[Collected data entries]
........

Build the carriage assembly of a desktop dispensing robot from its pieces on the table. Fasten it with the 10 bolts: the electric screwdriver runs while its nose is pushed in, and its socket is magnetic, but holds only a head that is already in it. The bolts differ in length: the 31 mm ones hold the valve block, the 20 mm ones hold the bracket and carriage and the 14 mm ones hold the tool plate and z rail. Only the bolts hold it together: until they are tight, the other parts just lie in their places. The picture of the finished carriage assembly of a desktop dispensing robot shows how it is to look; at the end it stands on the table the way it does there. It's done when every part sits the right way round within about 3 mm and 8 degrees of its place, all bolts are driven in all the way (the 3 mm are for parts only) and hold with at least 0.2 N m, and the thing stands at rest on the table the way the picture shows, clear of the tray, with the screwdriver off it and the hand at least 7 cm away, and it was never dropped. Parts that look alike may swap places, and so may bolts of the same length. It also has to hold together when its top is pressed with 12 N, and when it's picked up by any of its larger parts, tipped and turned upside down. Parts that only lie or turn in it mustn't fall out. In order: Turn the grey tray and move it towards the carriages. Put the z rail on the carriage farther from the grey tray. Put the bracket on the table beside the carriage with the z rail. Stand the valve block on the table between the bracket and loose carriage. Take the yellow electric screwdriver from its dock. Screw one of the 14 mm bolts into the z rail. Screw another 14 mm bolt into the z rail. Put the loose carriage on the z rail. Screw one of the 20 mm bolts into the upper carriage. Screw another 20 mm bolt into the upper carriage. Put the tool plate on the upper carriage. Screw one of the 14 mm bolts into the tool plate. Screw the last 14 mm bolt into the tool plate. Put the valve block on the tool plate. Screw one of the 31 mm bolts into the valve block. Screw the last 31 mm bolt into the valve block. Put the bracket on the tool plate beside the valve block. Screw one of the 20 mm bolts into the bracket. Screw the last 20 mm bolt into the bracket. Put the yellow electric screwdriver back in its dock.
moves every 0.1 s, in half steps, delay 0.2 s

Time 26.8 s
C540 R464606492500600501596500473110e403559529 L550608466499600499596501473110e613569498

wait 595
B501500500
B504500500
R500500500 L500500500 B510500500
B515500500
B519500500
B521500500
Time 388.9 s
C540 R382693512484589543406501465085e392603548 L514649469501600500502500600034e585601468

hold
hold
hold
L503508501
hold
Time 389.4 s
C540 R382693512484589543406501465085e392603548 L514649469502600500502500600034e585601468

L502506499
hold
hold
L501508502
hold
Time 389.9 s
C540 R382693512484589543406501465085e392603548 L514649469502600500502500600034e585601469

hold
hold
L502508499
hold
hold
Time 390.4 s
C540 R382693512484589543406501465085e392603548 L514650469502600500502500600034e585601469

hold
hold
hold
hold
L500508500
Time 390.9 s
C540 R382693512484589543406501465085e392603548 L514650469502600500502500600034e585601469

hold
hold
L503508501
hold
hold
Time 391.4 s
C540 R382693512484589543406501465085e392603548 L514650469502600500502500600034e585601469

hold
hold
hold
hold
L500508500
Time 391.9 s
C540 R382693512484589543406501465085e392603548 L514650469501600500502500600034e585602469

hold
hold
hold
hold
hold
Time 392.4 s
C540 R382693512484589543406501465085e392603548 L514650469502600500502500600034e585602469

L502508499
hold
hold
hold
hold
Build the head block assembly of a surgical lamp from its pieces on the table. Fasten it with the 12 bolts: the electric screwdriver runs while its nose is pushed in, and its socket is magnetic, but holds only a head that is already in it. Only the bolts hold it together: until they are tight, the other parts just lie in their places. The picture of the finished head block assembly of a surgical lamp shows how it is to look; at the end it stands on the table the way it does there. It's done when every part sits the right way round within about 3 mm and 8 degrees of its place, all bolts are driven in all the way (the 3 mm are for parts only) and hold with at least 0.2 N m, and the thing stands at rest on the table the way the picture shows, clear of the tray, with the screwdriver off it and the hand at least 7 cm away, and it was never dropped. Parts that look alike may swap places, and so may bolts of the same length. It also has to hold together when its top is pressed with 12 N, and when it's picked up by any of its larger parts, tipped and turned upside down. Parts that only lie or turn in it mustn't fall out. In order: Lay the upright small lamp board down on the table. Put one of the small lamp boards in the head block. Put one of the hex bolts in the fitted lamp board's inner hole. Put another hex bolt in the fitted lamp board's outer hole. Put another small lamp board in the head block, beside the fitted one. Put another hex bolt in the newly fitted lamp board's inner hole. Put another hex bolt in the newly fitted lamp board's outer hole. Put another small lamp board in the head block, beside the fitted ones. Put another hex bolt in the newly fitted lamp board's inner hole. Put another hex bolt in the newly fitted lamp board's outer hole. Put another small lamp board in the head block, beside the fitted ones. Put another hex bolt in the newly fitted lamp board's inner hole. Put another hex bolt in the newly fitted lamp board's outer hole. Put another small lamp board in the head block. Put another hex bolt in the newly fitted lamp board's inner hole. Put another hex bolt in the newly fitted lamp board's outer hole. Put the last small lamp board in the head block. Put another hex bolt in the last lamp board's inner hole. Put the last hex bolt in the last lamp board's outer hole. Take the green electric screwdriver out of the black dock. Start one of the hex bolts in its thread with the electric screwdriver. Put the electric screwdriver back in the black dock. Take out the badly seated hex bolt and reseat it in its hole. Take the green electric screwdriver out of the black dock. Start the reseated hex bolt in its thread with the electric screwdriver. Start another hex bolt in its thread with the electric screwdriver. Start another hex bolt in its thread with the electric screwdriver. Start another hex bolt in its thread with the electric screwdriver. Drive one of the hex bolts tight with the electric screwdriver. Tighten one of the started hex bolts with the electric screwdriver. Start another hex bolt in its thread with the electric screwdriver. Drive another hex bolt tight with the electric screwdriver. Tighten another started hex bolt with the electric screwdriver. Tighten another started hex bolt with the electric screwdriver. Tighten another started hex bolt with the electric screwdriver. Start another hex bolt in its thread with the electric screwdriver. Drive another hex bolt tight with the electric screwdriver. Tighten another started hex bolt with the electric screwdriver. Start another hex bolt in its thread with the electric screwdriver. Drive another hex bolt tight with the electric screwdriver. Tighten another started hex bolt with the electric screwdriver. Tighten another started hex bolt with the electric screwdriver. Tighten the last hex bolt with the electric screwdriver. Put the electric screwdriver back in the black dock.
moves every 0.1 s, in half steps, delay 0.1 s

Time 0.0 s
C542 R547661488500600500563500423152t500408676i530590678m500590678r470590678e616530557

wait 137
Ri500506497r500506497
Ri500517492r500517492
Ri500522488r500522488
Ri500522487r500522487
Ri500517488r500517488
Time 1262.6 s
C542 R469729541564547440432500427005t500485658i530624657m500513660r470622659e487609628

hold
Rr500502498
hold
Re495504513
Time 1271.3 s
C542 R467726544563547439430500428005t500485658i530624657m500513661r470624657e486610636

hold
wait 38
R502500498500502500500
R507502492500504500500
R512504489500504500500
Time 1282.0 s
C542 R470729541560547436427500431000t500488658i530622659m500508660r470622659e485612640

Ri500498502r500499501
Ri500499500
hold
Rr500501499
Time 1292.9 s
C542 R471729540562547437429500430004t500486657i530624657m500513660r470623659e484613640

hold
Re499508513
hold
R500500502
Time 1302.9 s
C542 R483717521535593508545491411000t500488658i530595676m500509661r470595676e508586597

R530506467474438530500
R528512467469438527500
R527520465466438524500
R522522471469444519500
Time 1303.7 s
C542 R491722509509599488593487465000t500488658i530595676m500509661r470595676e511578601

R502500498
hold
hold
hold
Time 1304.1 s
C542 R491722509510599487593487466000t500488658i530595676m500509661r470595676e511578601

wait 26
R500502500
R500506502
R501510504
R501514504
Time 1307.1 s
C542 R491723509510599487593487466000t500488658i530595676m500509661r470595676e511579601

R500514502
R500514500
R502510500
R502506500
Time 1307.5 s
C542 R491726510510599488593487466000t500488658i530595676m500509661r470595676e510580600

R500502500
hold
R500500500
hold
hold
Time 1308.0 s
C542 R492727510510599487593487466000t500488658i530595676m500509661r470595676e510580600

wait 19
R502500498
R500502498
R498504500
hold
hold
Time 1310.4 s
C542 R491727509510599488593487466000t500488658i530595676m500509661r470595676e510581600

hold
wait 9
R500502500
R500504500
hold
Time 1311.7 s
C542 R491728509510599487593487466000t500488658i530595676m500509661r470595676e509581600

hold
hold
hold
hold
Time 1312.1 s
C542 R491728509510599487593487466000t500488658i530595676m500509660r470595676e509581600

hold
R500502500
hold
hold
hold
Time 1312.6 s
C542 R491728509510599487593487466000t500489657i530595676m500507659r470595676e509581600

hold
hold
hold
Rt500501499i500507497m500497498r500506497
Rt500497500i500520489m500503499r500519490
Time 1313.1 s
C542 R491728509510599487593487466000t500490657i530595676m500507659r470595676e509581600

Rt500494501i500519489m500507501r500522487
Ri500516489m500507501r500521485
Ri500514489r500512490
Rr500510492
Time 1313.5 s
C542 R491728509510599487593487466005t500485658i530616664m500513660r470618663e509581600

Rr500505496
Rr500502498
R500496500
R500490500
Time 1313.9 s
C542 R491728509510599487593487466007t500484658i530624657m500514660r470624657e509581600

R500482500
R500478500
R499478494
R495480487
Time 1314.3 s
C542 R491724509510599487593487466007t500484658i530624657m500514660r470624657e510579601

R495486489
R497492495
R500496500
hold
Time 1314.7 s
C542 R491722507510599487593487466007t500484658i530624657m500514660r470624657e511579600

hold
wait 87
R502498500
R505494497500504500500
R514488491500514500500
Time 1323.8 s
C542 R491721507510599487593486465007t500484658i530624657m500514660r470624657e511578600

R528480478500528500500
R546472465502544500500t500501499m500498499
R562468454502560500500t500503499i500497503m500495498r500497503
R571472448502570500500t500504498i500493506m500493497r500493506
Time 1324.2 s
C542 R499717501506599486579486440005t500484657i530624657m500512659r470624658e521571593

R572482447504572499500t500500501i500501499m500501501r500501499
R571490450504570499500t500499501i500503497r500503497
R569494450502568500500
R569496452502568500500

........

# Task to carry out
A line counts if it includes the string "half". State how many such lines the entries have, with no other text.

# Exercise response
2